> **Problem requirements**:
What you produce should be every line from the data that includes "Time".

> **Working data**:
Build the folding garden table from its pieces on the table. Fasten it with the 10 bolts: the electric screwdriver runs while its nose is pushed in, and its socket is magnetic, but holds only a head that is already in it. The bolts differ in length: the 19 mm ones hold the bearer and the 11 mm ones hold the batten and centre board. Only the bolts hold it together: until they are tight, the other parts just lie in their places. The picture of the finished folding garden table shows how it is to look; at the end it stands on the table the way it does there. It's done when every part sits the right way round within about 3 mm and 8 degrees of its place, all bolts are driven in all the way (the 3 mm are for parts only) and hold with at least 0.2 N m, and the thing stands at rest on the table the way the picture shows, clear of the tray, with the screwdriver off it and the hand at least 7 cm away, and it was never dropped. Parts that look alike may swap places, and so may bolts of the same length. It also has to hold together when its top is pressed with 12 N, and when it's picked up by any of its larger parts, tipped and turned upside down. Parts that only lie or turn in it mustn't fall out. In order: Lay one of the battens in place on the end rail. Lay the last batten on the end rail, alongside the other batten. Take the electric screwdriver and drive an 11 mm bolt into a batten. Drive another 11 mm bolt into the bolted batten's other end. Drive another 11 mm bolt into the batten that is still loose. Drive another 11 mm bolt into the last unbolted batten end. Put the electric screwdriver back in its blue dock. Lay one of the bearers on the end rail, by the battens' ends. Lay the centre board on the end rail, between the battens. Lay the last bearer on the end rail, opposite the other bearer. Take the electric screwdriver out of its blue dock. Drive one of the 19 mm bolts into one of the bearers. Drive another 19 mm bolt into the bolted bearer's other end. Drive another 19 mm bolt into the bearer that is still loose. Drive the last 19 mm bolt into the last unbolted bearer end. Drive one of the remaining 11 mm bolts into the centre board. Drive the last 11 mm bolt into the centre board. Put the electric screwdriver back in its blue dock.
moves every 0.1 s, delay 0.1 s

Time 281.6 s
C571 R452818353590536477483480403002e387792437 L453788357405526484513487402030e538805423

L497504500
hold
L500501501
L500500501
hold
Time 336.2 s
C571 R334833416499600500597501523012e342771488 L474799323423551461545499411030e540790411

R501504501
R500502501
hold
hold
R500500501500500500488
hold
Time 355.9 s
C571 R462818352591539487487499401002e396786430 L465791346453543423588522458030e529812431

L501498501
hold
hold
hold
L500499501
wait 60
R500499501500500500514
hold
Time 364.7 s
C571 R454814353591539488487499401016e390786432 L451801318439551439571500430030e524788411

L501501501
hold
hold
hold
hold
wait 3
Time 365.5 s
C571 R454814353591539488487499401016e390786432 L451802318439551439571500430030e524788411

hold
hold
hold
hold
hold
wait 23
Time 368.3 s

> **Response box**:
Time 281.6 s
Time 336.2 s
Time 355.9 s
Time 364.7 s
Time 365.5 s
Time 368.3 s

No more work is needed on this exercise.